1822 : c’est-à-dire un an après le début de la guerre d’indépendance. Le 25 mars 1821, Monseigneur Germain, métropolite de Patras, brandit l’étendard bleu ciel à croix blanche de la révolte contre le sultan Mahmoud II, donnant, en ce jour de fête de l’Annonciation à la Mère de Dieu, le signal de la révolution nationale. En représailles, le Patriarche de Constantinople, saint Grégoire V, fut pendu le jour de Pâques, le 31 mars 1821, au portail d’entrée du Patriarcat. Depuis 1872 – soit cinquante ans après sa mort en martyr – son corps incorrompu est vénéré dans la cathédrale métropolitaine d’Athènes. Le 1er janvier 1822, l’indépendance de la Grèce fut unilatéralement proclamée par l’Assemblée Constituante d’Epidaure. La Grèce accèdera à l’indépendance officielle avec l’aide de l’Europe après neuf ans de lutte, le 3 février 1830.

La guerre d’indépendance et l’intervention de la Mère de Dieu à Tinos sont deux événements indissociables. Il est certain que la Mère de Dieu témoigne, par son intervention, sa compassion au peuple grec en ces temps difficiles.

La première révélation annonciatrice : En mars 1821, au début de la révolution, la Mère de Dieu apparait dans un songe à un vieil homme de quatre-vingts ans, tout simple : Mikhali Polyzoï, originaire de l’île d’Andros. La Mère de Dieu lui dit d’aller dans le champ d’Antoine Doxara qui se situait à l’extérieur de la ville, de creuser le sol et de trouver son icône. Mikhali avait été jardinier, dans les jardins des grandes maisons de Tinos. Le vieil homme en parla à des amis chrétiens. Toute une nuit, ils cherchèrent l’icône dans le champ, sans succès. La puissance de la vision avait laissé une empreinte importante dans le cœur simple du vieil homme, il en fit part aussitôt au métropolite de l’île, Mgr Gabriel, qui ne donna pas de suite à l’événement.

Les visions de la sainte moniale Pélagie : Il y a, sur l’île de Tinos, un monastère qui date des XI-XIIe siècles, le monastère de Kechrovounios. Il s’agit d’un véritable village, tout blanc, composé de maisonnettes, de ruelles et de petites places disposées autour d’une église consacrée à la Dormition de la Mère de Dieu. Il se trouve sur la pente de la montagne du même nom, à vingt minutes de la ville, si l’on s’y rend en voiture, par une route en lacets.

La moniale Pélagie menait une vie d’ascèse et de prière dans ce monastère. Elle portait dans le monde le nom de Lucie Négréponti. Elle était la fille du prêtre Nicéphore et de son épouse Phrangoulie du village de Tripotamos de Tinos.

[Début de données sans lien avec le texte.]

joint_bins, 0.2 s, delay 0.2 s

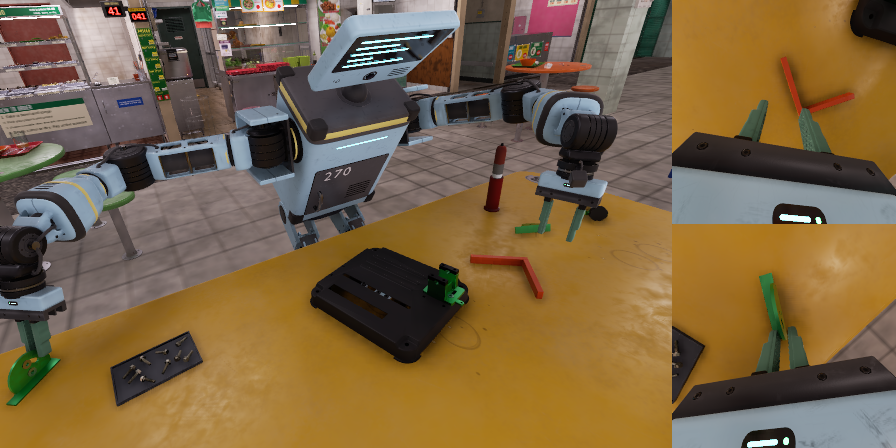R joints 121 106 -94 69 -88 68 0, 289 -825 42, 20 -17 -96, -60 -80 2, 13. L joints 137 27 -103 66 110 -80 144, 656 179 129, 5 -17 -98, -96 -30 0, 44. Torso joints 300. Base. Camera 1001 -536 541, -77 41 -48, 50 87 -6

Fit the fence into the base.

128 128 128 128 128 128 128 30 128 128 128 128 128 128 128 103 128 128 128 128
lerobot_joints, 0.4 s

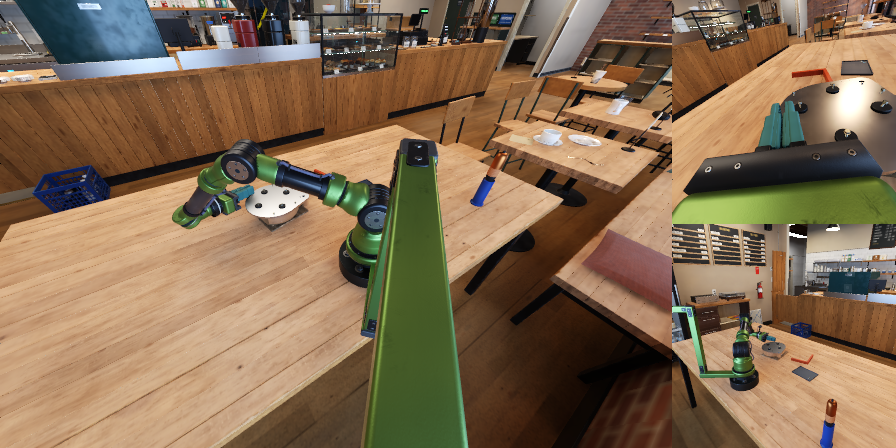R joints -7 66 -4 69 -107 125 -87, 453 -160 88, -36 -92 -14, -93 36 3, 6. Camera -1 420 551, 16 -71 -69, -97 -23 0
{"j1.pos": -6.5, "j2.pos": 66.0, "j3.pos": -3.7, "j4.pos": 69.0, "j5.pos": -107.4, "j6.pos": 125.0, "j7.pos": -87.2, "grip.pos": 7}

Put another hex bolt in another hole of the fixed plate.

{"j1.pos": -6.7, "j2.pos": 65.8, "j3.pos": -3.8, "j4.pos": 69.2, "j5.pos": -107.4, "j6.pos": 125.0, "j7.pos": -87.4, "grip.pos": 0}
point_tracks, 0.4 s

Le dimanche matin 9 juillet 1822, se présenta durant le sommeil de cette vierge sainte, qui se reposait dans sa cellule, avant l’office des Matines, une femme qui avait une gloire et un éclat indicibles… plus resplendissante que le soleil… Elle lui ordonna avec force… de se lever rapidement et d’aller trouver un des notables de la ville… marguillier… appelé Stamatelos Kangadis… de lui dire de déterrer sans perdre de temps… son Temple… enfoui dans le champ d’Antoine Doxara qui est proche de la « Ville »... qu’on le restaure… que ce même homme veille à ce qu’on construise une église magnifique et majestueuse… s’il refuse d’obéir, la colère de Dieu, inattendue… viendra sans tarder… sur l’île.

La moniale fut prise de doute. Elle ne savait pas si la vision venait des Anges de Dieu ou du diable. Elle garda par sobriété le silence.

Le dimanche suivant, 16 juillet 1822, la Mère de Dieu revint vers elle de la même façon et avec la même demande. Humble et sobre, craignant Dieu, ne sachant toujours pas si la vision était divine ou démoniaque, sœur Pélagie garda à nouveau le silence. Elle était effrayée et se sentait en même temps indigne d’une telle révélation : Pourquoi la Souveraine des Anges viendrait-Elle vers elle ?

Le troisième dimanche, 23 juillet 1822, la dame inconnue revint vers sœur Pélagie, juste avant les matines, très irritée cette fois-là. Elle expliqua à la sœur que si elle n’accomplissait pas ce qu’Elle lui ordonnait, Elle effacerait son nom du livre de Vie. Bouleversée, sœur Pélagie osa demander à la Dame son nom. Elle lui répondit qu’on Lui donnait pour nom : « Annonce, terre, une grande joie… » La sainte et pieuse moniale, entendant dans cette parole le début du mégalinaire de la neuvième ode du canon des matines de la fête de l’Annonciation à la Très Sainte Mère de Dieu, comprit que la vision était divine et que la volonté de Dieu était que l’on restaure le Temple de la Très Sainte Mère de Dieu…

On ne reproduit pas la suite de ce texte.